Sacred Heart School students from a large 75 on the sports field in preparation for the school's 75 year anniversary. (LINDA REEVES|FC)

Lake Worth School prepares for 75th birthday

LAKE WORTH | Sacred Heart School students stood side by side on the sports field 10 years ago, when America was experiencing the worst financial crisis since the Great Depression, and the school was struggling and support was down.

Last month, the children took to the field again, but this time the visual created was on a bright and joyful note.

The student body took a designated spot creating a giant number seven and a big number five signifying the school’s more than seven decades of service to the community and academic excellence.

“We are celebrating our 75th anniversary,” said Taylor Burton, who helped direct the students as they came marching onto the field wearing red, white and black uniforms.

Burton is an assistant teacher who is among the 30 other staff members at Sacred Heart. This year the school celebrates a full enrollment, with prospective students on waiting lists. Before classes began this year, Sacred Heart completed renovations, additions and upgrades inside and out, and everything is moving along smoothly.

Burton reflected back 10 years ago when she was a student at her beloved Sacred Heart. Beginning there in Pre-k, she was 13 and in the seventh grade during the 2008-2009 school year when Sacred Heart School was struggling and reached out for help .

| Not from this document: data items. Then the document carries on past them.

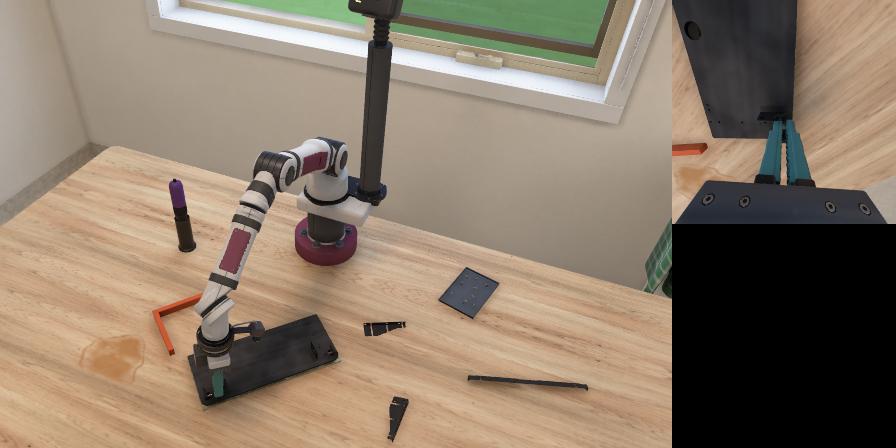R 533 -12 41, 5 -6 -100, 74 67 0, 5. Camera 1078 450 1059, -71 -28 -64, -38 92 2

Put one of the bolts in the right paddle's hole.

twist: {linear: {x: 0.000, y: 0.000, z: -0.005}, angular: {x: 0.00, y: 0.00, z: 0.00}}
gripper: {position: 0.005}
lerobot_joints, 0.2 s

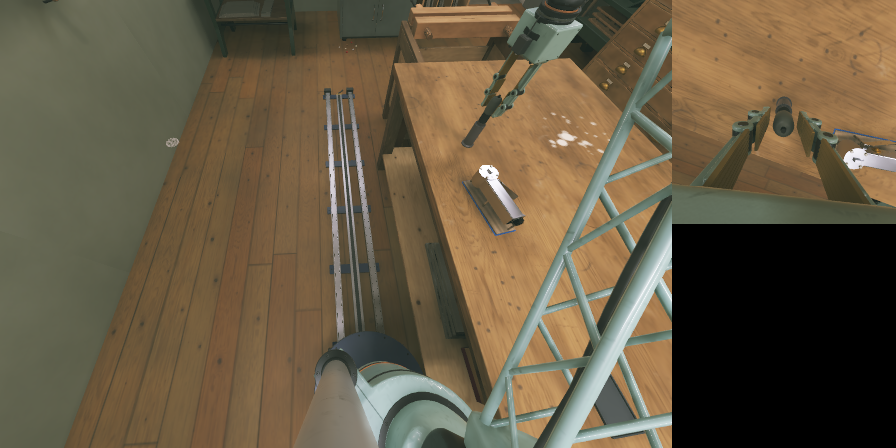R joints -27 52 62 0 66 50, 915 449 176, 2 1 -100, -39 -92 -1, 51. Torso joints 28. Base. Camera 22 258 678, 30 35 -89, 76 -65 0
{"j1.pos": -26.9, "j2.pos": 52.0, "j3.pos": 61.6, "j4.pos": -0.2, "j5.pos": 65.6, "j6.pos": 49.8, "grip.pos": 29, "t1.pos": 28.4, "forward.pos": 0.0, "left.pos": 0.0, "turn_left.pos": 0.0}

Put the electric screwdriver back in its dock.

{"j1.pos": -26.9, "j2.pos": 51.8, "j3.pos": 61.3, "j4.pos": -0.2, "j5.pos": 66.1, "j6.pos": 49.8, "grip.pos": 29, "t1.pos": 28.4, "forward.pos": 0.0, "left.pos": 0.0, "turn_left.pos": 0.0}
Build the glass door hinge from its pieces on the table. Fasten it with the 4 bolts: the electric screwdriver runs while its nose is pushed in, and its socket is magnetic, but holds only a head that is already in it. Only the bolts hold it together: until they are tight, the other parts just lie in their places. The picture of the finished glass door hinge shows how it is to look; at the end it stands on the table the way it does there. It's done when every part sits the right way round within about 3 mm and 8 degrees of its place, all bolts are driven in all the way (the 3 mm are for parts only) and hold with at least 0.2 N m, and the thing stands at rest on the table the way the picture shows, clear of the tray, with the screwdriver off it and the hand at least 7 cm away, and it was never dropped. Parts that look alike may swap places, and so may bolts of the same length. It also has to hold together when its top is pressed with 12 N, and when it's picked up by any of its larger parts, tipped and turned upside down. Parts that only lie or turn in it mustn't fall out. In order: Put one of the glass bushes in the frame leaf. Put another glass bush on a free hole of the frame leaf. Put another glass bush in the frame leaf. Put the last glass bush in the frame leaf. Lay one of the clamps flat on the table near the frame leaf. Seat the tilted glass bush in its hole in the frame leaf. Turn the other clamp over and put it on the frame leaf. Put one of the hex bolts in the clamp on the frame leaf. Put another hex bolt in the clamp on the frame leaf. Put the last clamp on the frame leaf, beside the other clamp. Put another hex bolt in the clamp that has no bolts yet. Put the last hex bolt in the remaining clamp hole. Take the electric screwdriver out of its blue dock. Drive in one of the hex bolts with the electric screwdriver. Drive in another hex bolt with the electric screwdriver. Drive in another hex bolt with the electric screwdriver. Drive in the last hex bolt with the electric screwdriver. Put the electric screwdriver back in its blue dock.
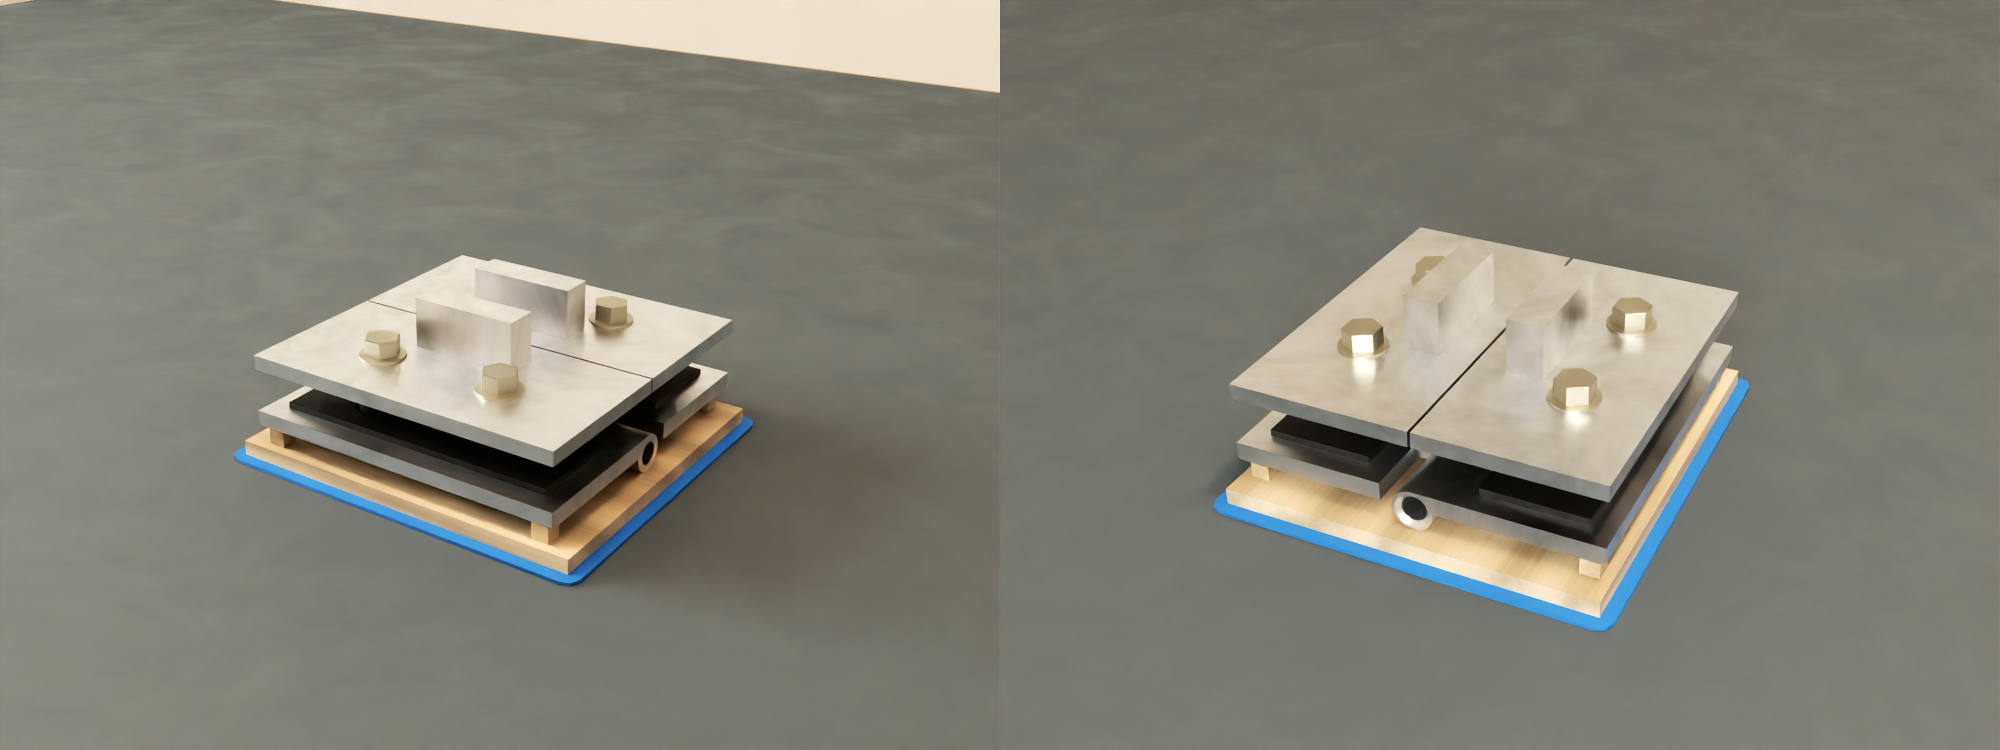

At that time the students went on the field and created a fundraising video and posted it on YouTube. It received thousands of hits, along with contributions, including those from local donors. Individuals who have been touched by the charming little school that serves children from low-income households showed their own continued support for Sacred Heart’s goal — to provide students with a top-notch, challenging academic curriculum in a “nurturing, spiritual and compassionate Catholic environment,” according to school leaders.

Burton said she is grateful that she is back at school and part of the close-knit community as it celebrates 75 years. She is excited about the agenda of events planned to mark the anniversary. The first event is a “Dinner Dance From the Heart” Feb. 23, 2019, taking place in school facilities.
“Being a part of the staff, I feel like I am giving back to the school that made me who I am today,” said Burton. “When we were on the field (last month for the photo), I took a moment and stepped back to take in the moment.”

The administration has continued through the years with even a stronger commitment to children, establishing a reputation of excellence in education and outreach and assistance to the less fortunate children of the area. School administrators and faculty and staff are also steadfast in mission.

The school mission statement captures what Sacred Heart is all about: “As a faith community enthroned in the Sacred Heart of Jesus, our mission is to provide all of our students of diverse cultures and abilities an education of excellence in a Christ-centered environment, encourage them to live the Gospel values and prepare them for success in higher education and life.”

Candice Tamposi, principal of the school for 16 years has led the school through the storms and now guides it through smoother waters and successful times.

“Our academic curriculum is challenging and builds a firm foundation for our students. We offer our students a full physical education program with opportunities to participate in interscholastic sports. In addition, we foster talent in both the fine and performing arts-visual, music and drama. Our overall objective is to educate the whole child, spiritually, emotionally and intellectually, in preparation for their future.”

This year, school enrollment is 235. The classes are kept small since the school features a wide variety of teaching techniques and lesson adaptions that educators use to instruct the diverse group of students with diverse learning needs.

Amongst the student body, 80 percent of the students are African-American or Haitian-American, 15 percent are Hispanic and five percent are Anglo-American according to Camposi, who added that 93 percent of the students are on scholarships. The school provides an array of scholarship opportunities.

“Most (student families) are at poverty level,” Camposi said.

According to Sue Tiller, school finance officer and director of the school kitchen operations, the school’s National School Lunch Program keeps bodies strong and healthy and provides 400 meals a day. Through the national lunch program of the U.S. Department of Agriculture Food and Nutrition Service, Sacred Heart features free breakfast, lunch and snacks, and the meals are healthy, nutritious and made with organic ingrediencies.

The wide assortment of food items served up is also a learning experience for the youngsters, according to Tiller, who said many of the students have not ventured beyond sugary drinks, cereals loaded with sugar and fast foods with preservatives, fat and calories.

“The kids are opening up to new foods,” she said. “We are opening them up to eating healthy. We want to stop childhood obesity.”

The new food program is just one of the new developments at the school. Generous school supporter Dorothy Conty Finnegan helped Sacred Heart renovate the old Madonna Hall, at the heart of school activities. With a recent facelift, the hall looks new.

The school also made upgrades to computers and is now using Apple technology. The students are using an array of Apple programs including iBooks, iMovie and Keynote. The multimedia center has undergone a complete renovation and now features a stage, sound and light and laser system, along with new furniture and air-conditioning unit. The school kitchen is also remodeled and upgraded.